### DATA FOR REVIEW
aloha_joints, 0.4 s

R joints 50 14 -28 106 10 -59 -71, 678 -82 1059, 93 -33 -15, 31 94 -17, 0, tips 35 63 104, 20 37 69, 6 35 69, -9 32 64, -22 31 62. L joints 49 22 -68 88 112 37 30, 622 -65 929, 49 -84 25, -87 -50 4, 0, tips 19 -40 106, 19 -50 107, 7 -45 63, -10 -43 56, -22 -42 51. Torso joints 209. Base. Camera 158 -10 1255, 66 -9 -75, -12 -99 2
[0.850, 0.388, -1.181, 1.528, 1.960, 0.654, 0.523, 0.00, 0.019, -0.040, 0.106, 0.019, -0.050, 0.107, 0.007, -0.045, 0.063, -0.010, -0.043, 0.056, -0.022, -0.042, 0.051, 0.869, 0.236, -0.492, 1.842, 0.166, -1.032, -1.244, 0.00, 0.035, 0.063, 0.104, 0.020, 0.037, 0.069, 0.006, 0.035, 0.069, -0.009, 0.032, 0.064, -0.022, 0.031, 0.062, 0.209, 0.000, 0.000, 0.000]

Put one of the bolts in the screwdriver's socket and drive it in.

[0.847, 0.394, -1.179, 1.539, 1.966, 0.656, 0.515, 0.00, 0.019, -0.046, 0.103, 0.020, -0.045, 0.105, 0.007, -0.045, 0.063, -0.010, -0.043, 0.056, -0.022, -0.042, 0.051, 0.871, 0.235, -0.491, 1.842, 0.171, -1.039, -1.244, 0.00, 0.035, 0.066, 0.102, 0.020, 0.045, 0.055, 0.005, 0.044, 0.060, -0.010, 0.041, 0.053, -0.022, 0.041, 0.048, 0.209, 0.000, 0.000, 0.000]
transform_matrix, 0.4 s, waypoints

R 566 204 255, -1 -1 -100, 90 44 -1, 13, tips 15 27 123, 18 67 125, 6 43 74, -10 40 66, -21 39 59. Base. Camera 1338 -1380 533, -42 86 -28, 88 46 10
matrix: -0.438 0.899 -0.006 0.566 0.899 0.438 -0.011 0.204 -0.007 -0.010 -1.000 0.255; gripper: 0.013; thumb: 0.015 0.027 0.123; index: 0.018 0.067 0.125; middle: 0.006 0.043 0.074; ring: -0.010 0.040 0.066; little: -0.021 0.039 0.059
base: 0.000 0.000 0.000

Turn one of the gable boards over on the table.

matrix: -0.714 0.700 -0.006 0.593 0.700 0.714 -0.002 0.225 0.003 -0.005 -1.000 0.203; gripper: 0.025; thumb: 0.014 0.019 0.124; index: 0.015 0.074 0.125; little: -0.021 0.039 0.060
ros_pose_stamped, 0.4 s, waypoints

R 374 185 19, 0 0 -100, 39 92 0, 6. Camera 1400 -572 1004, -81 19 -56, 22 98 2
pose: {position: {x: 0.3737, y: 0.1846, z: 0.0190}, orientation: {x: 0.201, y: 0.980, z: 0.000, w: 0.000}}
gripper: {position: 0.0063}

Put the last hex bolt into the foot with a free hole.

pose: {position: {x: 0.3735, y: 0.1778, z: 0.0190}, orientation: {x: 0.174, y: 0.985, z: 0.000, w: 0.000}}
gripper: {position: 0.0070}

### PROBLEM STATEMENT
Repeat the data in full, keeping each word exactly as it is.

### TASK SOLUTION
aloha_joints, 0.4 s

R joints 50 14 -28 106 10 -59 -71, 678 -82 1059, 93 -33 -15, 31 94 -17, 0, tips 35 63 104, 20 37 69, 6 35 69, -9 32 64, -22 31 62. L joints 49 22 -68 88 112 37 30, 622 -65 929, 49 -84 25, -87 -50 4, 0, tips 19 -40 106, 19 -50 107, 7 -45 63, -10 -43 56, -22 -42 51. Torso joints 209. Base. Camera 158 -10 1255, 66 -9 -75, -12 -99 2
[0.850, 0.388, -1.181, 1.528, 1.960, 0.654, 0.523, 0.00, 0.019, -0.040, 0.106, 0.019, -0.050, 0.107, 0.007, -0.045, 0.063, -0.010, -0.043, 0.056, -0.022, -0.042, 0.051, 0.869, 0.236, -0.492, 1.842, 0.166, -1.032, -1.244, 0.00, 0.035, 0.063, 0.104, 0.020, 0.037, 0.069, 0.006, 0.035, 0.069, -0.009, 0.032, 0.064, -0.022, 0.031, 0.062, 0.209, 0.000, 0.000, 0.000]

Put one of the bolts in the screwdriver's socket and drive it in.

[0.847, 0.394, -1.179, 1.539, 1.966, 0.656, 0.515, 0.00, 0.019, -0.046, 0.103, 0.020, -0.045, 0.105, 0.007, -0.045, 0.063, -0.010, -0.043, 0.056, -0.022, -0.042, 0.051, 0.871, 0.235, -0.491, 1.842, 0.171, -1.039, -1.244, 0.00, 0.035, 0.066, 0.102, 0.020, 0.045, 0.055, 0.005, 0.044, 0.060, -0.010, 0.041, 0.053, -0.022, 0.041, 0.048, 0.209, 0.000, 0.000, 0.000]
transform_matrix, 0.4 s, waypoints

R 566 204 255, -1 -1 -100, 90 44 -1, 13, tips 15 27 123, 18 67 125, 6 43 74, -10 40 66, -21 39 59. Base. Camera 1338 -1380 533, -42 86 -28, 88 46 10
matrix: -0.438 0.899 -0.006 0.566 0.899 0.438 -0.011 0.204 -0.007 -0.010 -1.000 0.255; gripper: 0.013; thumb: 0.015 0.027 0.123; index: 0.018 0.067 0.125; middle: 0.006 0.043 0.074; ring: -0.010 0.040 0.066; little: -0.021 0.039 0.059
base: 0.000 0.000 0.000

Turn one of the gable boards over on the table.

matrix: -0.714 0.700 -0.006 0.593 0.700 0.714 -0.002 0.225 0.003 -0.005 -1.000 0.203; gripper: 0.025; thumb: 0.014 0.019 0.124; index: 0.015 0.074 0.125; little: -0.021 0.039 0.060
ros_pose_stamped, 0.4 s, waypoints

R 374 185 19, 0 0 -100, 39 92 0, 6. Camera 1400 -572 1004, -81 19 -56, 22 98 2
pose: {position: {x: 0.3737, y: 0.1846, z: 0.0190}, orientation: {x: 0.201, y: 0.980, z: 0.000, w: 0.000}}
gripper: {position: 0.0063}

Put the last hex bolt into the foot with a free hole.

pose: {position: {x: 0.3735, y: 0.1778, z: 0.0190}, orientation: {x: 0.174, y: 0.985, z: 0.000, w: 0.000}}
gripper: {position: 0.0070}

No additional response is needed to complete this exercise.